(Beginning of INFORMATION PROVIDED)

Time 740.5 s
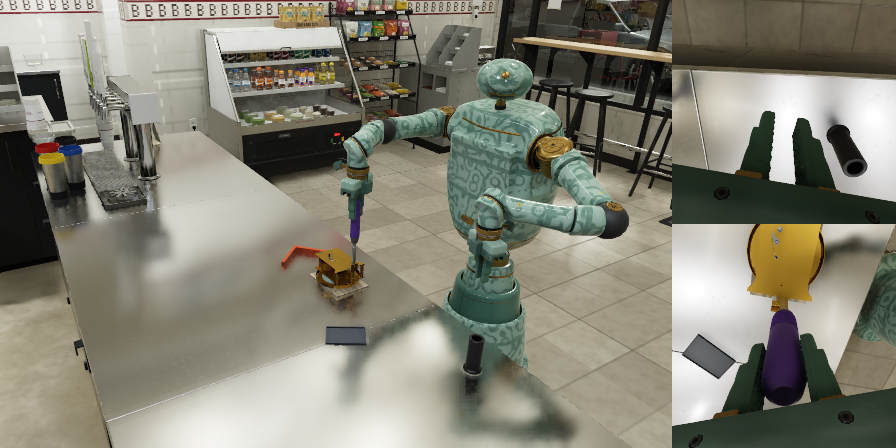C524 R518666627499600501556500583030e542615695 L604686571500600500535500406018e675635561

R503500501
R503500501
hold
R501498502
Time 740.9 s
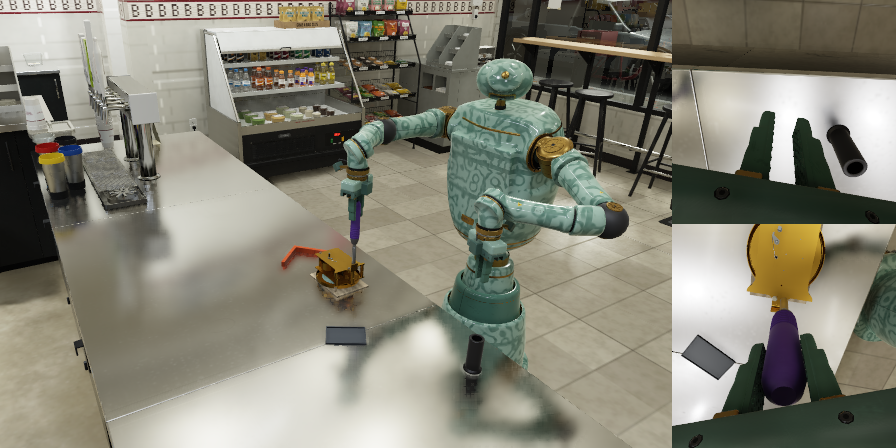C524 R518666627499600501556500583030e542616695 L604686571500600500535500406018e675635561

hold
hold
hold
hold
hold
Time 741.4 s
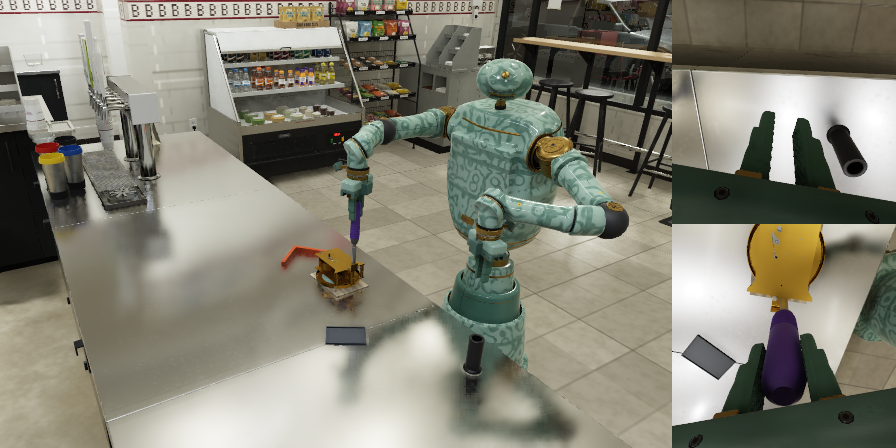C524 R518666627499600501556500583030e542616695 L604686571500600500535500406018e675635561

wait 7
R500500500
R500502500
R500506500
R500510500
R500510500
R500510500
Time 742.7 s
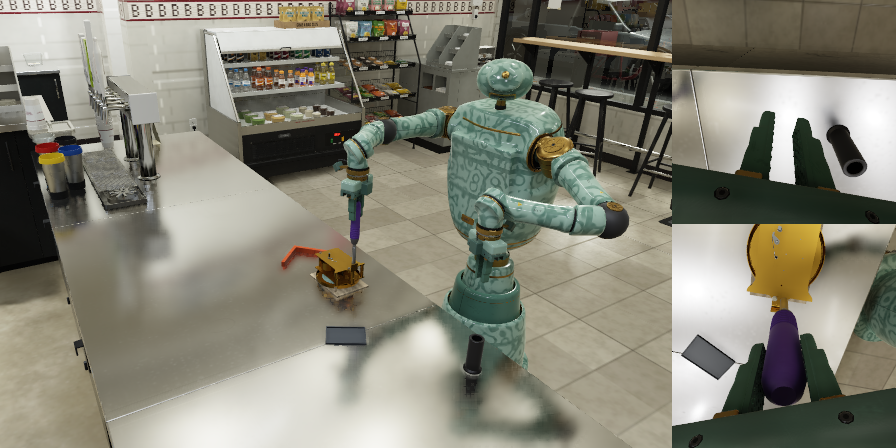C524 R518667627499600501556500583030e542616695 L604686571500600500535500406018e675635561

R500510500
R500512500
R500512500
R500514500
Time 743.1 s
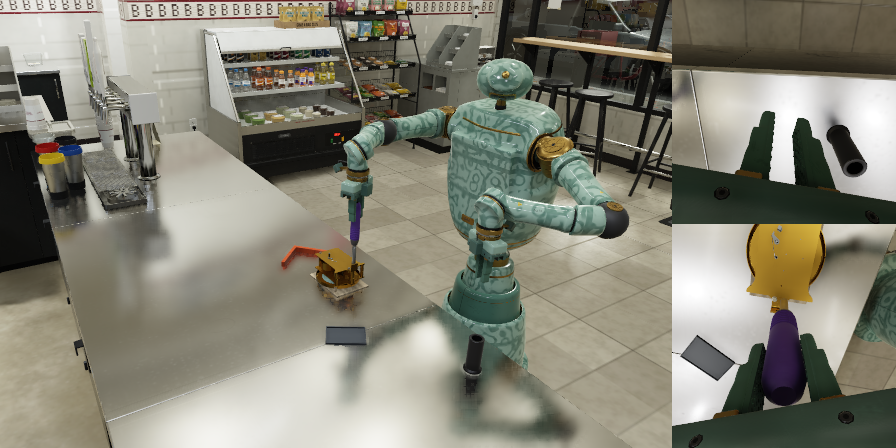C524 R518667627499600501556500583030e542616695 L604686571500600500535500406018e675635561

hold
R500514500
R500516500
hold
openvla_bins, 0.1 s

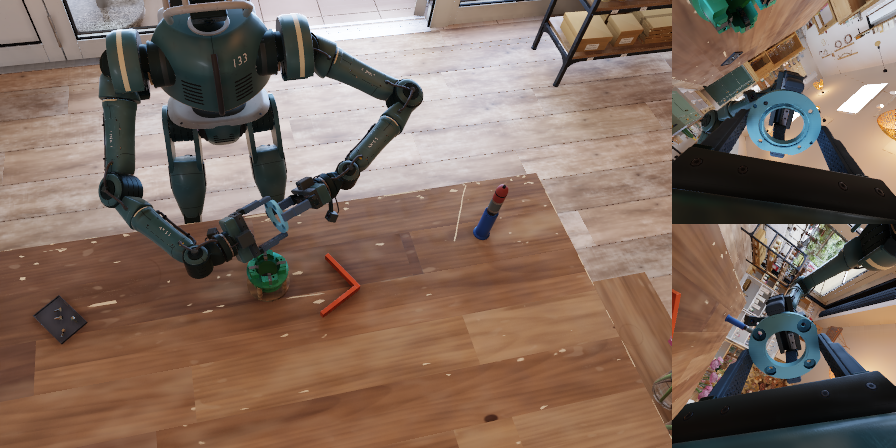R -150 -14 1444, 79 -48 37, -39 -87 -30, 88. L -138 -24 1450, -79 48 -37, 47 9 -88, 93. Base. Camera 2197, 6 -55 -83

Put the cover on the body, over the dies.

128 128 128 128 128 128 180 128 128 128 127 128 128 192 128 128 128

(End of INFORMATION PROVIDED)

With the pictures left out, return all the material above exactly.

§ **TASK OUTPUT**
Time 740.5 s
C524 R518666627499600501556500583030e542615695 L604686571500600500535500406018e675635561

R503500501
R503500501
hold
R501498502
Time 740.9 s
C524 R518666627499600501556500583030e542616695 L604686571500600500535500406018e675635561

hold
hold
hold
hold
hold
Time 741.4 s
C524 R518666627499600501556500583030e542616695 L604686571500600500535500406018e675635561

wait 7
R500500500
R500502500
R500506500
R500510500
R500510500
R500510500
Time 742.7 s
C524 R518667627499600501556500583030e542616695 L604686571500600500535500406018e675635561

R500510500
R500512500
R500512500
R500514500
Time 743.1 s
C524 R518667627499600501556500583030e542616695 L604686571500600500535500406018e675635561

hold
R500514500
R500516500
hold
openvla_bins, 0.1 s

R -150 -14 1444, 79 -48 37, -39 -87 -30, 88. L -138 -24 1450, -79 48 -37, 47 9 -88, 93. Base. Camera 2197, 6 -55 -83

Put the cover on the body, over the dies.

128 128 128 128 128 128 180 128 128 128 127 128 128 192 128 128 128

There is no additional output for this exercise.